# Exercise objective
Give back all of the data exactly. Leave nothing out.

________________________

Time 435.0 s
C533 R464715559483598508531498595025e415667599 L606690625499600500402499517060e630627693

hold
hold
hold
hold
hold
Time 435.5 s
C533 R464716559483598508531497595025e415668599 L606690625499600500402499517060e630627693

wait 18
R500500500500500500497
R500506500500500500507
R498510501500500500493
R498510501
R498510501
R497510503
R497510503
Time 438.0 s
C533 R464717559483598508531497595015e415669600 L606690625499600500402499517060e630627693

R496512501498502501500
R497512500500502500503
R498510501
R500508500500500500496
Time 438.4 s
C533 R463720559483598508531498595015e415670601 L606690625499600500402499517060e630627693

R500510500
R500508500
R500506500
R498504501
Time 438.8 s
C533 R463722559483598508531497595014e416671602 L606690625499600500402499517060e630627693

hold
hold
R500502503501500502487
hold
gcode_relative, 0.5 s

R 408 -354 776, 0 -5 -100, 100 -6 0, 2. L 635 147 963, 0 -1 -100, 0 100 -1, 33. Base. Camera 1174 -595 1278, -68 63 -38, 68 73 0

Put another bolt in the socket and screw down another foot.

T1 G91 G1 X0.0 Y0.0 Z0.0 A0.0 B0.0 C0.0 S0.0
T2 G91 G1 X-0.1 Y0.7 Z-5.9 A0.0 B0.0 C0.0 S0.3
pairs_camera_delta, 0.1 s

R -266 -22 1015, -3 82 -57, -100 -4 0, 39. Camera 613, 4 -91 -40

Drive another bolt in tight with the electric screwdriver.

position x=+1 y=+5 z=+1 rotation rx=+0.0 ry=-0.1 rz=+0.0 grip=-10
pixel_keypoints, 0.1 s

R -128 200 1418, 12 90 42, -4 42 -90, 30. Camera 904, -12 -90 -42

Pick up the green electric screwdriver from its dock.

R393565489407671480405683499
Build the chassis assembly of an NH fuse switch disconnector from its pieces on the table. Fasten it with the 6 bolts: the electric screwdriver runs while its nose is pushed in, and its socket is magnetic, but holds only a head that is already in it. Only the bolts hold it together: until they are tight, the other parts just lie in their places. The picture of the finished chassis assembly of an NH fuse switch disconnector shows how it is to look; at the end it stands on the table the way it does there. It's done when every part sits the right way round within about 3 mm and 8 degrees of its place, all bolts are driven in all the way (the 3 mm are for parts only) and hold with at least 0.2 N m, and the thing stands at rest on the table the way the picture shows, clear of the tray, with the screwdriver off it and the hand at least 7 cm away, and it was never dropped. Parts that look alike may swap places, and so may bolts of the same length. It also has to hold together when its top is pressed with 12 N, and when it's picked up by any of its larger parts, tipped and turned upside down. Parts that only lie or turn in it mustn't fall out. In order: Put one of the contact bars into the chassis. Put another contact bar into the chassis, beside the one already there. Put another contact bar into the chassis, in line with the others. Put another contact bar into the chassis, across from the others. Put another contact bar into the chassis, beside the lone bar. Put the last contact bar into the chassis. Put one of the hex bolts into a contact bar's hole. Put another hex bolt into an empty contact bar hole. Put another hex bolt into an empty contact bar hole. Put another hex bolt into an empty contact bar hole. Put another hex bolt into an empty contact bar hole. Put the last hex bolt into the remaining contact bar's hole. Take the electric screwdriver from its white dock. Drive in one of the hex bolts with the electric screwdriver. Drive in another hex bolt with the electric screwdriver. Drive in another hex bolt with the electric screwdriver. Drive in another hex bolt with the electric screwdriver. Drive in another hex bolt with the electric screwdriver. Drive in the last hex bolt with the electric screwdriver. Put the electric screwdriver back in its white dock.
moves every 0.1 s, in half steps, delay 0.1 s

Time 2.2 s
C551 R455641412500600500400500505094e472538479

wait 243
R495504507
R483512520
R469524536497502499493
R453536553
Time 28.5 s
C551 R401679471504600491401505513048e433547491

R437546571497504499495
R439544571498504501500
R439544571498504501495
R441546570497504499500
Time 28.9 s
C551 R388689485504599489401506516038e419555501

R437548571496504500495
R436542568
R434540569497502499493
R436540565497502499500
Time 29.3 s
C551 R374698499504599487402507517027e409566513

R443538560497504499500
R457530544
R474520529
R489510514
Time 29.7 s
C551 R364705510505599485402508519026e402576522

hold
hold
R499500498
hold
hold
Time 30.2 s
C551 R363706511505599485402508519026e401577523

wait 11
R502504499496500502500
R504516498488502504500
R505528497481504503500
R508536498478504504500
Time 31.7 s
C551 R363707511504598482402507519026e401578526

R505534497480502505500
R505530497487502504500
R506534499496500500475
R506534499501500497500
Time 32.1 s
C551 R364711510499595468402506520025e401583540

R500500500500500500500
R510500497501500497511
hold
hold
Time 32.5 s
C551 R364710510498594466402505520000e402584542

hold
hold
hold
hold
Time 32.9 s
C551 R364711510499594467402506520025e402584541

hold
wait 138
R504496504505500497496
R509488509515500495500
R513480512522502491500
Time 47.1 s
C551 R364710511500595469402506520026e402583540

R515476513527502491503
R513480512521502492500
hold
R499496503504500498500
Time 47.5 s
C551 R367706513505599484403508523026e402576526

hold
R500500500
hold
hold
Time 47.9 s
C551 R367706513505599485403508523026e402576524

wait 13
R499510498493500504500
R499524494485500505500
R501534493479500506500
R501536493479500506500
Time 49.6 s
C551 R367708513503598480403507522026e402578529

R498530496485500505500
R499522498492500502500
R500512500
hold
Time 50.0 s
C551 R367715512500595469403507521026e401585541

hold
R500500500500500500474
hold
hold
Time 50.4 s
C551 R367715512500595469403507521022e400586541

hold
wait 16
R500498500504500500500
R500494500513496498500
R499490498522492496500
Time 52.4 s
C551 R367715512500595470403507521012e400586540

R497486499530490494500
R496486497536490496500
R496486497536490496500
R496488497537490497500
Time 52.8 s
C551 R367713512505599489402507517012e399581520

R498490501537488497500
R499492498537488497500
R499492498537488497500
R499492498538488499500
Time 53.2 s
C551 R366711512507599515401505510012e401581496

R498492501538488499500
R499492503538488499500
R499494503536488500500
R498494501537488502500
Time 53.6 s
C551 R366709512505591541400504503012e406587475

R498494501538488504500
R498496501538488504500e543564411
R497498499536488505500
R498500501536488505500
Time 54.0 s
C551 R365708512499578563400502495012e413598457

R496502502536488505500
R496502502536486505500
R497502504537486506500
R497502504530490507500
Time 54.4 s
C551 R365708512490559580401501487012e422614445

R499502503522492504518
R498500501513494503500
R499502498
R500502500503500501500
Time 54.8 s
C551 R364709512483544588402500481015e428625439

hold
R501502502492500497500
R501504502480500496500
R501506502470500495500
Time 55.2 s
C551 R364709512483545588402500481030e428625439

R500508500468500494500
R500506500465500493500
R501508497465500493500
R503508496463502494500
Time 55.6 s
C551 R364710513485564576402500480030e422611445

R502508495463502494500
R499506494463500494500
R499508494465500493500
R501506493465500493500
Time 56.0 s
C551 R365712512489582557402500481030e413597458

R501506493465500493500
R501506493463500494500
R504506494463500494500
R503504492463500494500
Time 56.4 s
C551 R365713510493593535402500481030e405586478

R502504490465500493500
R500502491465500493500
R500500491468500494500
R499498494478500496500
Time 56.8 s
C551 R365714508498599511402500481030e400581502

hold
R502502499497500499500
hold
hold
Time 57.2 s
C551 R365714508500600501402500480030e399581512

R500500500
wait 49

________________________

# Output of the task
Time 435.0 s
C533 R464715559483598508531498595025e415667599 L606690625499600500402499517060e630627693

hold
hold
hold
hold
hold
Time 435.5 s
C533 R464716559483598508531497595025e415668599 L606690625499600500402499517060e630627693

wait 18
R500500500500500500497
R500506500500500500507
R498510501500500500493
R498510501
R498510501
R497510503
R497510503
Time 438.0 s
C533 R464717559483598508531497595015e415669600 L606690625499600500402499517060e630627693

R496512501498502501500
R497512500500502500503
R498510501
R500508500500500500496
Time 438.4 s
C533 R463720559483598508531498595015e415670601 L606690625499600500402499517060e630627693

R500510500
R500508500
R500506500
R498504501
Time 438.8 s
C533 R463722559483598508531497595014e416671602 L606690625499600500402499517060e630627693

hold
hold
R500502503501500502487
hold
gcode_relative, 0.5 s

R 408 -354 776, 0 -5 -100, 100 -6 0, 2. L 635 147 963, 0 -1 -100, 0 100 -1, 33. Base. Camera 1174 -595 1278, -68 63 -38, 68 73 0

Put another bolt in the socket and screw down another foot.

T1 G91 G1 X0.0 Y0.0 Z0.0 A0.0 B0.0 C0.0 S0.0
T2 G91 G1 X-0.1 Y0.7 Z-5.9 A0.0 B0.0 C0.0 S0.3
pairs_camera_delta, 0.1 s

R -266 -22 1015, -3 82 -57, -100 -4 0, 39. Camera 613, 4 -91 -40

Drive another bolt in tight with the electric screwdriver.

position x=+1 y=+5 z=+1 rotation rx=+0.0 ry=-0.1 rz=+0.0 grip=-10
pixel_keypoints, 0.1 s

R -128 200 1418, 12 90 42, -4 42 -90, 30. Camera 904, -12 -90 -42

Pick up the green electric screwdriver from its dock.

R393565489407671480405683499
Build the chassis assembly of an NH fuse switch disconnector from its pieces on the table. Fasten it with the 6 bolts: the electric screwdriver runs while its nose is pushed in, and its socket is magnetic, but holds only a head that is already in it. Only the bolts hold it together: until they are tight, the other parts just lie in their places. The picture of the finished chassis assembly of an NH fuse switch disconnector shows how it is to look; at the end it stands on the table the way it does there. It's done when every part sits the right way round within about 3 mm and 8 degrees of its place, all bolts are driven in all the way (the 3 mm are for parts only) and hold with at least 0.2 N m, and the thing stands at rest on the table the way the picture shows, clear of the tray, with the screwdriver off it and the hand at least 7 cm away, and it was never dropped. Parts that look alike may swap places, and so may bolts of the same length. It also has to hold together when its top is pressed with 12 N, and when it's picked up by any of its larger parts, tipped and turned upside down. Parts that only lie or turn in it mustn't fall out. In order: Put one of the contact bars into the chassis. Put another contact bar into the chassis, beside the one already there. Put another contact bar into the chassis, in line with the others. Put another contact bar into the chassis, across from the others. Put another contact bar into the chassis, beside the lone bar. Put the last contact bar into the chassis. Put one of the hex bolts into a contact bar's hole. Put another hex bolt into an empty contact bar hole. Put another hex bolt into an empty contact bar hole. Put another hex bolt into an empty contact bar hole. Put another hex bolt into an empty contact bar hole. Put the last hex bolt into the remaining contact bar's hole. Take the electric screwdriver from its white dock. Drive in one of the hex bolts with the electric screwdriver. Drive in another hex bolt with the electric screwdriver. Drive in another hex bolt with the electric screwdriver. Drive in another hex bolt with the electric screwdriver. Drive in another hex bolt with the electric screwdriver. Drive in the last hex bolt with the electric screwdriver. Put the electric screwdriver back in its white dock.
moves every 0.1 s, in half steps, delay 0.1 s

Time 2.2 s
C551 R455641412500600500400500505094e472538479

wait 243
R495504507
R483512520
R469524536497502499493
R453536553
Time 28.5 s
C551 R401679471504600491401505513048e433547491

R437546571497504499495
R439544571498504501500
R439544571498504501495
R441546570497504499500
Time 28.9 s
C551 R388689485504599489401506516038e419555501

R437548571496504500495
R436542568
R434540569497502499493
R436540565497502499500
Time 29.3 s
C551 R374698499504599487402507517027e409566513

R443538560497504499500
R457530544
R474520529
R489510514
Time 29.7 s
C551 R364705510505599485402508519026e402576522

hold
hold
R499500498
hold
hold
Time 30.2 s
C551 R363706511505599485402508519026e401577523

wait 11
R502504499496500502500
R504516498488502504500
R505528497481504503500
R508536498478504504500
Time 31.7 s
C551 R363707511504598482402507519026e401578526

R505534497480502505500
R505530497487502504500
R506534499496500500475
R506534499501500497500
Time 32.1 s
C551 R364711510499595468402506520025e401583540

R500500500500500500500
R510500497501500497511
hold
hold
Time 32.5 s
C551 R364710510498594466402505520000e402584542

hold
hold
hold
hold
Time 32.9 s
C551 R364711510499594467402506520025e402584541

hold
wait 138
R504496504505500497496
R509488509515500495500
R513480512522502491500
Time 47.1 s
C551 R364710511500595469402506520026e402583540

R515476513527502491503
R513480512521502492500
hold
R499496503504500498500
Time 47.5 s
C551 R367706513505599484403508523026e402576526

hold
R500500500
hold
hold
Time 47.9 s
C551 R367706513505599485403508523026e402576524

wait 13
R499510498493500504500
R499524494485500505500
R501534493479500506500
R501536493479500506500
Time 49.6 s
C551 R367708513503598480403507522026e402578529

R498530496485500505500
R499522498492500502500
R500512500
hold
Time 50.0 s
C551 R367715512500595469403507521026e401585541

hold
R500500500500500500474
hold
hold
Time 50.4 s
C551 R367715512500595469403507521022e400586541

hold
wait 16
R500498500504500500500
R500494500513496498500
R499490498522492496500
Time 52.4 s
C551 R367715512500595470403507521012e400586540

R497486499530490494500
R496486497536490496500
R496486497536490496500
R496488497537490497500
Time 52.8 s
C551 R367713512505599489402507517012e399581520

R498490501537488497500
R499492498537488497500
R499492498537488497500
R499492498538488499500
Time 53.2 s
C551 R366711512507599515401505510012e401581496

R498492501538488499500
R499492503538488499500
R499494503536488500500
R498494501537488502500
Time 53.6 s
C551 R366709512505591541400504503012e406587475

R498494501538488504500
R498496501538488504500e543564411
R497498499536488505500
R498500501536488505500
Time 54.0 s
C551 R365708512499578563400502495012e413598457

R496502502536488505500
R496502502536486505500
R497502504537486506500
R497502504530490507500
Time 54.4 s
C551 R365708512490559580401501487012e422614445

R499502503522492504518
R498500501513494503500
R499502498
R500502500503500501500
Time 54.8 s
C551 R364709512483544588402500481015e428625439

hold
R501502502492500497500
R501504502480500496500
R501506502470500495500
Time 55.2 s
C551 R364709512483545588402500481030e428625439

R500508500468500494500
R500506500465500493500
R501508497465500493500
R503508496463502494500
Time 55.6 s
C551 R364710513485564576402500480030e422611445

R502508495463502494500
R499506494463500494500
R499508494465500493500
R501506493465500493500
Time 56.0 s
C551 R365712512489582557402500481030e413597458

R501506493465500493500
R501506493463500494500
R504506494463500494500
R503504492463500494500
Time 56.4 s
C551 R365713510493593535402500481030e405586478

R502504490465500493500
R500502491465500493500
R500500491468500494500
R499498494478500496500
Time 56.8 s
C551 R365714508498599511402500481030e400581502

hold
R502502499497500499500
hold
hold
Time 57.2 s
C551 R365714508500600501402500480030e399581512

R500500500
wait 49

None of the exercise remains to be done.